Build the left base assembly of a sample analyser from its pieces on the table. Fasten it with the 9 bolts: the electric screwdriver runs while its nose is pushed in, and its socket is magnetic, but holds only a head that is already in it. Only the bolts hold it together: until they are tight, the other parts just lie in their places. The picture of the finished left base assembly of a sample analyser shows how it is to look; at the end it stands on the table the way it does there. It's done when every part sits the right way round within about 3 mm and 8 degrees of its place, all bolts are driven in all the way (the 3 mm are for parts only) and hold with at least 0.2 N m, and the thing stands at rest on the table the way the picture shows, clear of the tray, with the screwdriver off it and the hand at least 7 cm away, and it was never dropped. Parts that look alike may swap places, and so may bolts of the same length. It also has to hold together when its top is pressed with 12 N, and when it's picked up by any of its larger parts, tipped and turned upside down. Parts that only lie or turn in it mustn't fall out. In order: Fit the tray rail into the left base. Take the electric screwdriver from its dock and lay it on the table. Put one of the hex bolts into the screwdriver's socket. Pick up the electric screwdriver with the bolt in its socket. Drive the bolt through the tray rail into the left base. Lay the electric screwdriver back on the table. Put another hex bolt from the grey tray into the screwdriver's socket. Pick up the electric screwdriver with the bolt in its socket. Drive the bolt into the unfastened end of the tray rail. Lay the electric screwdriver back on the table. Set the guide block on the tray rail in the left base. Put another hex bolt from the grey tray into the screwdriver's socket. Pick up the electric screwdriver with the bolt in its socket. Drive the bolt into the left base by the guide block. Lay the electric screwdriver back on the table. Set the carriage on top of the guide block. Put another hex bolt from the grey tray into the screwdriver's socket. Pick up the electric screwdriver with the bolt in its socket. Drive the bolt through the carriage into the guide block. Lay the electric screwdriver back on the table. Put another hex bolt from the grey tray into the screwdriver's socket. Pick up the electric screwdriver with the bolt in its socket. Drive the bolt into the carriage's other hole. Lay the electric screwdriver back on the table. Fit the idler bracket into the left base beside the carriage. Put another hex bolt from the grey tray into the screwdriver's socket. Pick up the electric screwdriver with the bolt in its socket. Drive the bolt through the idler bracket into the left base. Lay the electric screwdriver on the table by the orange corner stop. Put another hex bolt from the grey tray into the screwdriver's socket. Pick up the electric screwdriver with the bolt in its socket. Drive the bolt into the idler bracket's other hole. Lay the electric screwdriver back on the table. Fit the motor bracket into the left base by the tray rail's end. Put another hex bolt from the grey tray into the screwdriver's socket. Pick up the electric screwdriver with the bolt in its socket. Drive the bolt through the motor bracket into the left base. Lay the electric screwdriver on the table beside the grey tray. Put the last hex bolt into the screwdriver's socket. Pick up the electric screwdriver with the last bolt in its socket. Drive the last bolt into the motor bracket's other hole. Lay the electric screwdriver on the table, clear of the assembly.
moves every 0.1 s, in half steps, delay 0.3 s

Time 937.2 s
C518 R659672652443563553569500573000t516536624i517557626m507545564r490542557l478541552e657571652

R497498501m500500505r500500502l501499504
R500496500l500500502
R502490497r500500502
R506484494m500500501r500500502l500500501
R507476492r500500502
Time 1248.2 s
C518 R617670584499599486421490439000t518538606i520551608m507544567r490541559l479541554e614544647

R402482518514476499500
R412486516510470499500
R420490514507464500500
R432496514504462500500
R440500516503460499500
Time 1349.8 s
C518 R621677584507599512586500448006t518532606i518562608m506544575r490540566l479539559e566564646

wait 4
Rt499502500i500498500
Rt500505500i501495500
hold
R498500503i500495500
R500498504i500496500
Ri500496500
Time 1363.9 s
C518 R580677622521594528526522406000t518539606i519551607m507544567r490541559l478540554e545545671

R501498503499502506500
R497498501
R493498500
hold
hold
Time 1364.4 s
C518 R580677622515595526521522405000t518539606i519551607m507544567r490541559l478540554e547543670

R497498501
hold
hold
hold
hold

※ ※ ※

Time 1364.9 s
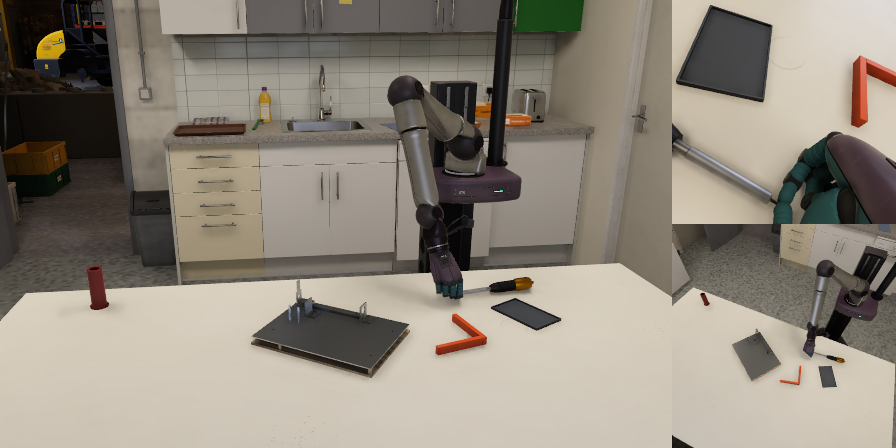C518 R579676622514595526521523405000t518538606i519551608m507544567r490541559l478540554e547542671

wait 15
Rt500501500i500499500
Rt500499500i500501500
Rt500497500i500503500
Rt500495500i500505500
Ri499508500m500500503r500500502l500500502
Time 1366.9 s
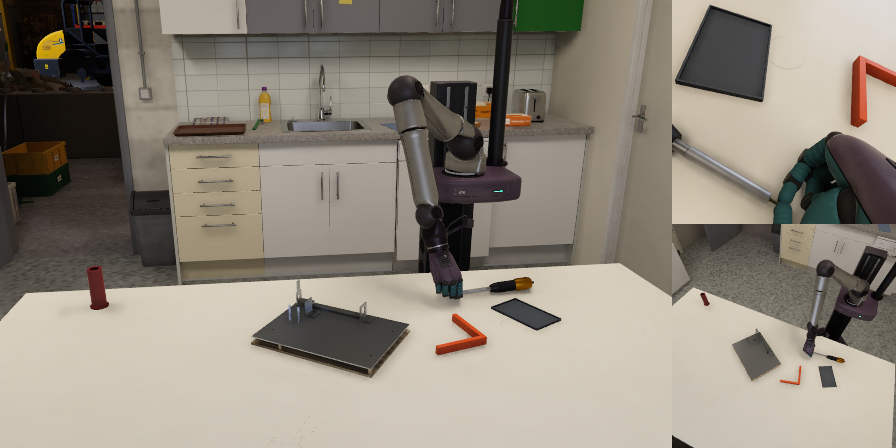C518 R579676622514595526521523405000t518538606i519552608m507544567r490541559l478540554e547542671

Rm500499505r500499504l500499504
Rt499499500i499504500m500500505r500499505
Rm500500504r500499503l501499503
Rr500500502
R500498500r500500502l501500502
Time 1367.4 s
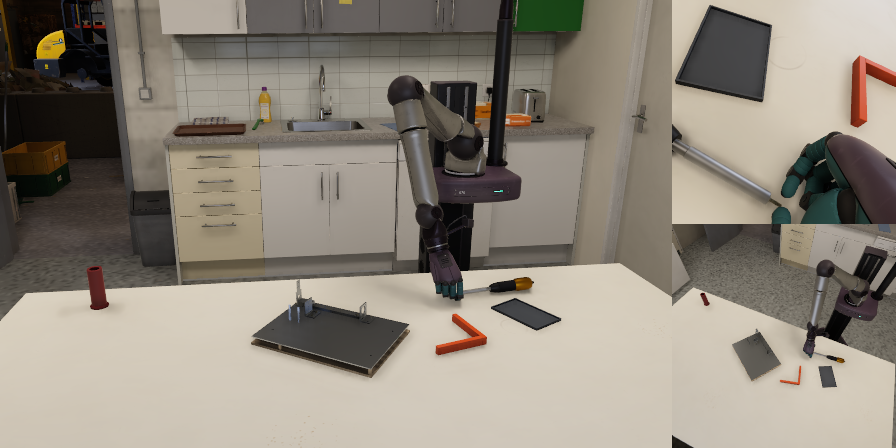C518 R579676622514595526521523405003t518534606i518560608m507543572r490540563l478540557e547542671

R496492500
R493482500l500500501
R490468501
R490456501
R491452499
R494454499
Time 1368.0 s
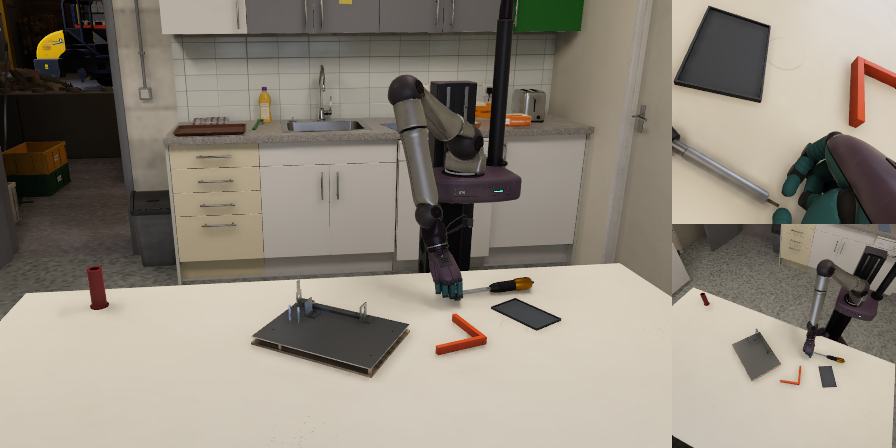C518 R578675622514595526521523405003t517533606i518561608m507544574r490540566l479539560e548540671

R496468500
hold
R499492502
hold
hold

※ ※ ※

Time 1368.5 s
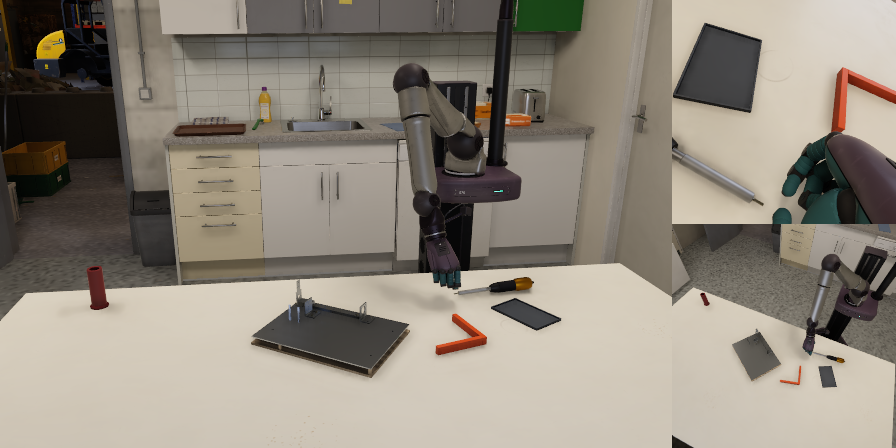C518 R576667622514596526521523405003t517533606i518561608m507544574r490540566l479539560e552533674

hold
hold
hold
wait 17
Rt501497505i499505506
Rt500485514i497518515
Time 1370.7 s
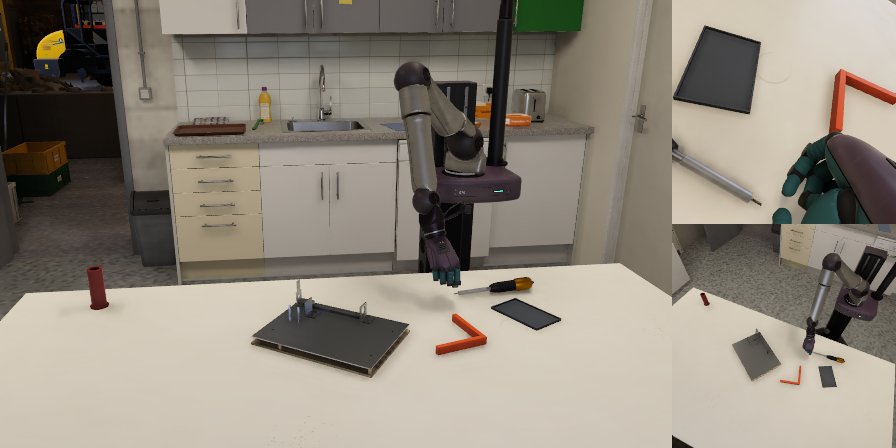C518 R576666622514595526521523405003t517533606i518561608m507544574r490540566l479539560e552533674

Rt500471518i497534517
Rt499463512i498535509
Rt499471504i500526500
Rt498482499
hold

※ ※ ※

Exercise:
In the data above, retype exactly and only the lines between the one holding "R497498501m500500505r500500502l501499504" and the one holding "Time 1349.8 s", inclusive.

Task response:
R497498501m500500505r500500502l501499504
R500496500l500500502
R502490497r500500502
R506484494m500500501r500500502l500500501
R507476492r500500502
Time 1248.2 s
C518 R617670584499599486421490439000t518538606i520551608m507544567r490541559l479541554e614544647

R402482518514476499500
R412486516510470499500
R420490514507464500500
R432496514504462500500
R440500516503460499500
Time 1349.8 s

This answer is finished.